Gladys Mónica Triveño Chan Jan (born 19 March 1967) is a Peruvian lawyer. She was Minister of Production, from 14 May 2012 until 24 February 2014.

== Biography ==
She graduated of lawyer in the Pontificia Catholic University of the Peru (PUCP) in 1994 with a master's in Administration of Companies by the School of Businesses (ESDEN) in Madrid, Spain. She also has a degree in Strategic Direction of Finances by the University of the Pacific.

She has been general manager of the Association of Exporters of the Peru (ADEX), director and manager of Institutional Development of INDECOPI. In addition she was a consultant of the Program of the United Nations for the Development (PNUD) and of the Ministry of Economy and Finances.

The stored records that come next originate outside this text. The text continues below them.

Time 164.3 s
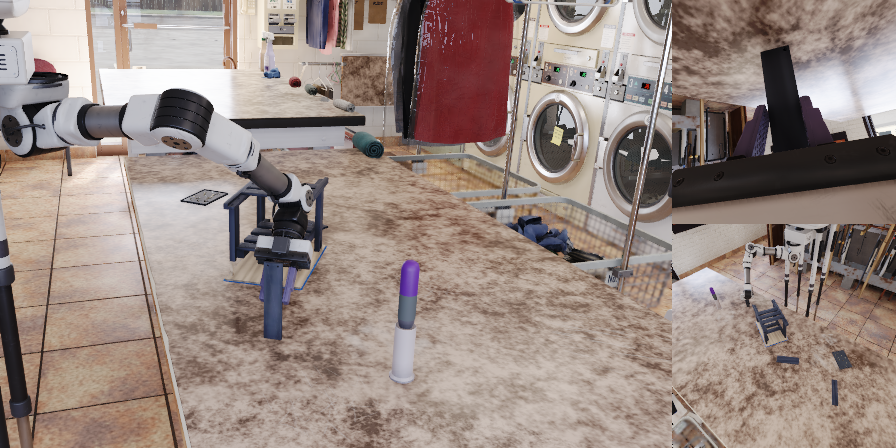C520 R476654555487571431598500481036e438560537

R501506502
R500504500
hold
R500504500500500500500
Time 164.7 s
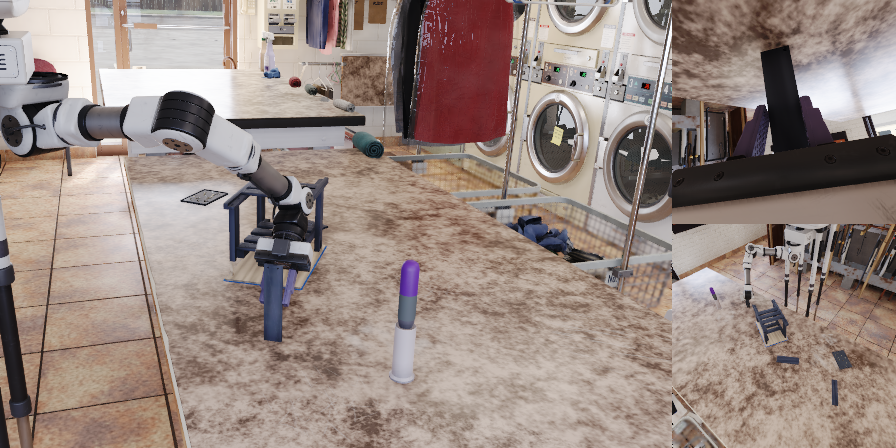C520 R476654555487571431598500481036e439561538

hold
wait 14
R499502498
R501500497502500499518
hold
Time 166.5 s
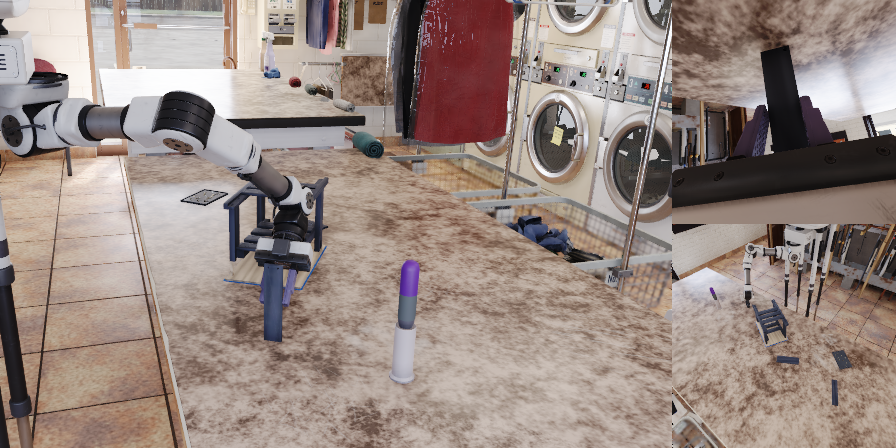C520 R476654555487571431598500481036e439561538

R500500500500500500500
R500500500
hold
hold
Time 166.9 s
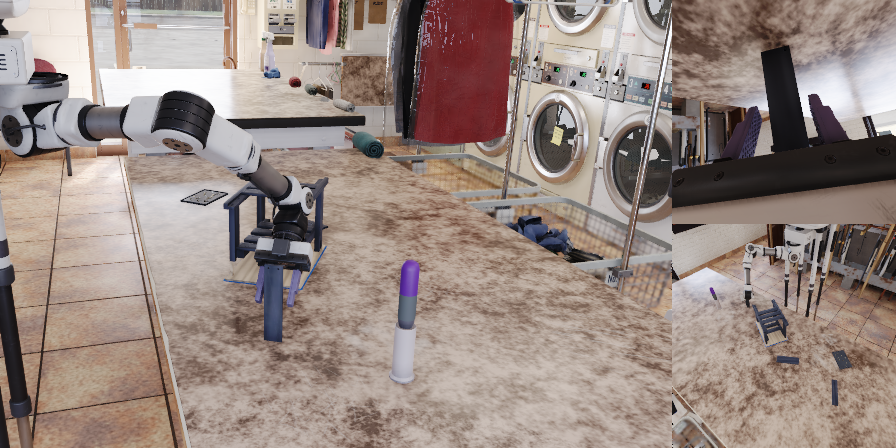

In 2003 she founded Proexpansión S.R.L., a company of consulting and of investigation oriented to promote the growth of the micro, small and medium enterprises of her country (Mypes).

Further she has exercised as the chair of the PUCP.

In March 2012, the government of President Ollanta Humala designated her as vice-minister of MYPE and as Industry of the Minister of Production. She then assumed the challenge to design a politics of State in favor of the Mypes to promote growth.

== Minister of the Production ==
On 14 May 2012, she was sworn in as Minister of Production in front of the President Humala, in a ceremony made in the Golden Living room of Palace of Government. She replaced José Urquizo Maggia as he gained a title in Defense. In the same ceremony she swore to Wilver Street Girón as titling of the dispatch of the Interior.